Rosenthal vio que los marines formaban un grupo detrás de Harlon, que se había agachado para orientar la punta del mástil en la tierra, Bradley lo sostenía en el centro del grupo, Hayes apenas alcanzaba a rozarlo, al final de la fila, la bandera agitada por el fuerte viento de Iwo Jima. Hubo algo de ballet en la escena que hizo que Rosenthal apretara el disparador de su cámara.
Es la foto que se hizo historia y monumento.
De los seis marines de Iwo Jima, sólo sobrevivieron tres: Strank y Block murieron el 1 de marzo con horas de diferencia y en el mismo sitio, de hecho Block había reemplazado a Strank tras su muerte, por el fuego japonés. Sousley murió el 21 de marzo por el disparo de un francotirador.
La foto de Rosenthal causó tal revuelo en Washington que, a la manera de Salven al soldado Ryan, de Steven Spielberg, el presidente Franklin Roosevelt ordenó que Hayes, Bradley y Gagnon fueran enviados a Estados Unidos: los tres recorrieron el país, aclamados como héroes y vendieron miles de dólares en bonos de guerra.
Rosenthal, que ganó el Pulitzer por aquella foto extraordinaria, pasó el resto de su vida explicando que no había hecho posar a los marines, que la suya no era una foto armada. Era un tipo centrado y modesto que repetía: “Sí, yo tomé la foto, pero los marines tomaron Iwo Jima”. Murió en noviembre de 2006.
La imagen de la bandera, usada como elemento de propaganda, sirvió para presentar una victoria que todavía no se había consumado: sirvió al Departamento de Defensa y a las fuerzas armadas para acallar las críticas que sostenían que la guerra contra Japón se había cobraba ya demasiadas víctimas americanas.
La batalla por Iwo Jima siguió hasta la noche del 25 de marzo, un mes y dos días después de la bandera en el Suribachi.
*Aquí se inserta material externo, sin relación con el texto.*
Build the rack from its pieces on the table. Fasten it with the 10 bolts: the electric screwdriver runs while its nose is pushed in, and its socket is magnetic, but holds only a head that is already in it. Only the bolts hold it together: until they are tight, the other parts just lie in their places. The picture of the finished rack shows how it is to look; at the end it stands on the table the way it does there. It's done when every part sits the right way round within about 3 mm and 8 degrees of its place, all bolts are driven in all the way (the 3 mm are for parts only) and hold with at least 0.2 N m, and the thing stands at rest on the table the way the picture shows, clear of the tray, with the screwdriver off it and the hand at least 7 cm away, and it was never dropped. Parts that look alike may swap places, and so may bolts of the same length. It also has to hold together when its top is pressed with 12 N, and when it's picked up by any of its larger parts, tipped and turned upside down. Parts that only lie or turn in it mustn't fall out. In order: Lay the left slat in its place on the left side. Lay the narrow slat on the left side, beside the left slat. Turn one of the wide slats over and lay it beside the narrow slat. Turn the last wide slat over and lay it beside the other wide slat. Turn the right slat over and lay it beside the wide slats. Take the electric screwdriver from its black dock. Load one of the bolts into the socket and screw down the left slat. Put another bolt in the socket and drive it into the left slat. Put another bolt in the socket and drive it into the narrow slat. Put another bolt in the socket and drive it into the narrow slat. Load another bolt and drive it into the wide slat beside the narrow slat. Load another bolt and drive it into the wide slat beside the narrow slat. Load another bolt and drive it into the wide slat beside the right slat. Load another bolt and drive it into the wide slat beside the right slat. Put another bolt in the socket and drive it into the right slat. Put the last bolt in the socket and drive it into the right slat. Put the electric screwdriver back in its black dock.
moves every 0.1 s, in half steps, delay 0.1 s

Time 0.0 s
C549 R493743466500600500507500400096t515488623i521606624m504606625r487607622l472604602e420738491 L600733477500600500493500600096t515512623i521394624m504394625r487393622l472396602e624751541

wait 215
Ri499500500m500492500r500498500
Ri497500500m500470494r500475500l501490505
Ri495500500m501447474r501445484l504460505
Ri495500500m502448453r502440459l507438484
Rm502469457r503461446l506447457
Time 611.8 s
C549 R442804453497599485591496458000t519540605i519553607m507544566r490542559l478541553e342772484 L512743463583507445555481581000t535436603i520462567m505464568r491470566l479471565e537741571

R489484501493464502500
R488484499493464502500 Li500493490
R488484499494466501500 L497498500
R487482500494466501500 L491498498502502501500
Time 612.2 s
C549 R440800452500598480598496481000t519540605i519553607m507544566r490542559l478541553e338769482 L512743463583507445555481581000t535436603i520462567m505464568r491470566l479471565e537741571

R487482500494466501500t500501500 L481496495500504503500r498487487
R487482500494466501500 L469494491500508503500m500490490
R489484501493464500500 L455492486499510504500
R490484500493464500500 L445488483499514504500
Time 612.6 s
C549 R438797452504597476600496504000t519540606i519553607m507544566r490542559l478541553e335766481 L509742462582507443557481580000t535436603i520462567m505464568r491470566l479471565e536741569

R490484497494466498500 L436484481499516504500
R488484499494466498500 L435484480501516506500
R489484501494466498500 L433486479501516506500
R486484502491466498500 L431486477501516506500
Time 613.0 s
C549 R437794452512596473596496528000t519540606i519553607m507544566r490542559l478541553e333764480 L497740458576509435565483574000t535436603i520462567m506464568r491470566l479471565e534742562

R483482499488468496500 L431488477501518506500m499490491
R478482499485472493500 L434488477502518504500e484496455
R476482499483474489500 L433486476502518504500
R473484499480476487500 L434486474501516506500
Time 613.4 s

Esa noche, el general Kuribayashi y doscientos soldados se lanzaron en una “carga banzai” contra las fuerzas americanas, cerca del segundo de los campos de aviación, en el norte de la isla. Hubo luchas cuerpo a cuerpo entre marines y japoneses. Se supone que todos los japoneses murieron, incluido Kuribayashi, aunque su cuerpo jamás fue hallado. Los estadounidenses perdieron cien hombres y tuvieron doscientos heridos. Al día siguiente, el alto mando americano declaró que la isla de Iwo Jima estaba bajo el control definitivo de sus fuerzas.
Después de treinta y cuatro días de batalla, Estados Unidos sufrió en Iwo Jima 24.480 bajas: 4.197 muertos, 1.401 muertos más en los centros de asistencia, 19.188 heridos y 418 desaparecidos. De los 20.703 soldados japoneses al mando de Kuribayashi, sólo fueron hechos prisioneros 216.